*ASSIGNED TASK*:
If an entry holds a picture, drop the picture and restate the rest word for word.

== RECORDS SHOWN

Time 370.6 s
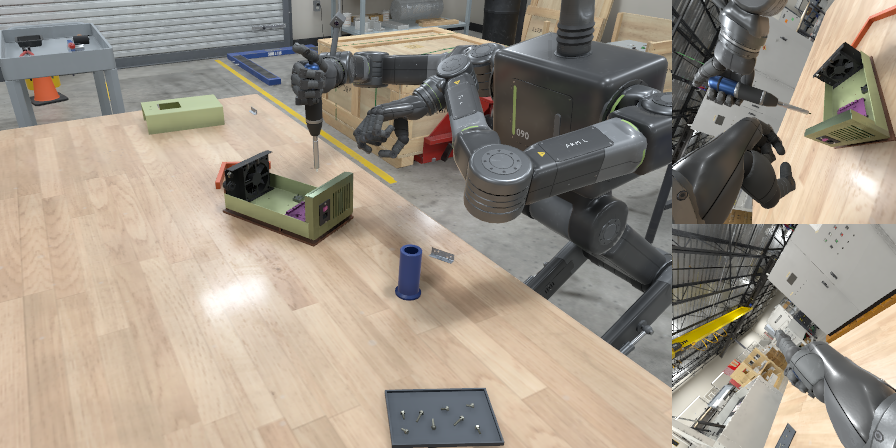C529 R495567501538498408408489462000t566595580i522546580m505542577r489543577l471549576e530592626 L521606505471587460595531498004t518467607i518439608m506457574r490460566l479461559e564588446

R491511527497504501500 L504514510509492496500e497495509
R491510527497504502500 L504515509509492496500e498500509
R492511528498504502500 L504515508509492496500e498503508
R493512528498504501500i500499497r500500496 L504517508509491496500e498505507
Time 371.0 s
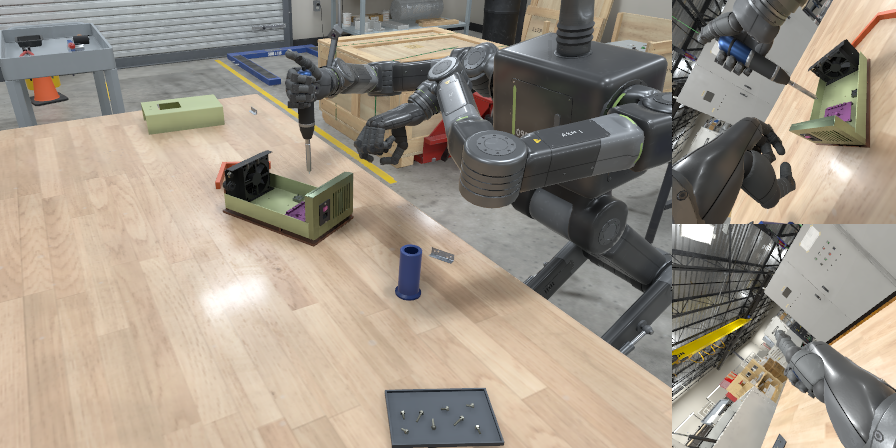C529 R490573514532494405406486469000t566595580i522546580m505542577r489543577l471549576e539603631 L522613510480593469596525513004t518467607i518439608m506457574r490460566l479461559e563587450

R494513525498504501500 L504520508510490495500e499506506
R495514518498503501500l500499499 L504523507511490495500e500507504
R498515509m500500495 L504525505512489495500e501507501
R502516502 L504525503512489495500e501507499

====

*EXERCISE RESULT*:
Time 370.6 s
C529 R495567501538498408408489462000t566595580i522546580m505542577r489543577l471549576e530592626 L521606505471587460595531498004t518467607i518439608m506457574r490460566l479461559e564588446

R491511527497504501500 L504514510509492496500e497495509
R491510527497504502500 L504515509509492496500e498500509
R492511528498504502500 L504515508509492496500e498503508
R493512528498504501500i500499497r500500496 L504517508509491496500e498505507
Time 371.0 s
C529 R490573514532494405406486469000t566595580i522546580m505542577r489543577l471549576e539603631 L522613510480593469596525513004t518467607i518439608m506457574r490460566l479461559e563587450

R494513525498504501500 L504520508510490495500e499506506
R495514518498503501500l500499499 L504523507511490495500e500507504
R498515509m500500495 L504525505512489495500e501507501
R502516502 L504525503512489495500e501507499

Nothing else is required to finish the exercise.